How Reinforcement Learning After Next-Token Prediction Facilitates Learning
Nikolaos Tsilivis, Eran Malach, Karen Ullrich, Julia Kempe
TL;DR
The paper investigates why reinforcement learning after next-token prediction helps learning in large language models when trained on data that mix short and long chain-of-thought demonstrations. Through a parity-focused framework and theoretical analysis with autoregressive linear models, it identifies a critical threshold near p_cot ≈ 1/3: pre-training alone fails to generalize when long demonstrations are rare, but post-training with RL can achieve generalization efficiently as long as long demonstrations are not exponentially scarce. Empirically, the authors demonstrate the phenomena across transformers trained from scratch on parity data and deeper reasoning tasks (number multiplication, GSM8K, MATH) using GPT-2, Mistral, and Llama-series models, showing RL boosts accuracy and induces longer, more informative outputs. The findings provide a principled account for the practical benefits of RL in LLMs, emphasize the role of chain-of-thought data availability, and reveal length-increase as an optimization-driven learning signal. Overall, the work combines theory and extensive experiments to explain how RL after next-token prediction can dramatically improve learning efficiency for challenging reasoning tasks.
Abstract
Recent advances in reasoning domains with neural networks have primarily been enabled by a training recipe that optimizes Large Language Models, previously trained to predict the next-token in a sequence, with reinforcement learning algorithms.
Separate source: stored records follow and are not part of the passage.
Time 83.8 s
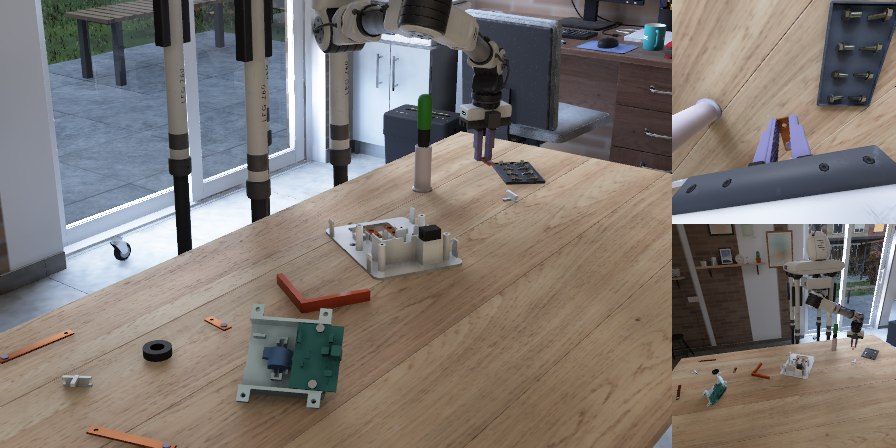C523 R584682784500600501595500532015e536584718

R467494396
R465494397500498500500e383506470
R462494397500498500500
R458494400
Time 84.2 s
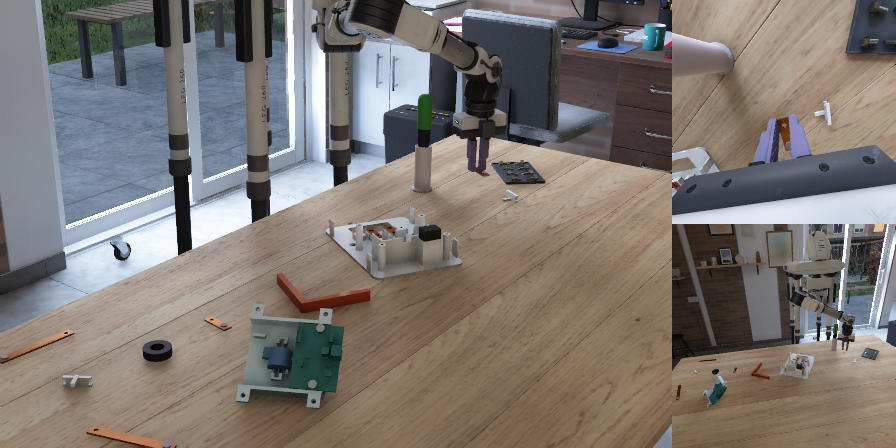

We introduce a framework to study the success of this paradigm, and we theoretically expose the optimization mechanisms by which reinforcement learning improves over next-token prediction in this setting. We study learning from mixture distributions of short and long ``chain-of-thought'' sequences encoding a single task. In particular, when the task consists of predicting the parity of $d$ bits and long sequences are rare, we show how reinforcement learning after next-token prediction enables autoregressive transformers to generalize, whereas mere next-token prediction requires extreme statistical or computational resources to do so. We further explain how reinforcement learning leverages increased test-time computation, manifested in longer responses, to facilitate this learning process. In a simplified setting, we theoretically prove that autoregressive linear models following this training recipe can efficiently learn to predict the parity of $d$ bits as long as the proportion of long demonstrations in the data mix is not exponentially small in the input dimension $d$. Finally, we demonstrate these same phenomena in other settings, including the post-training of Llama-series models on mixture variations of common mathematical reasoning benchmarks.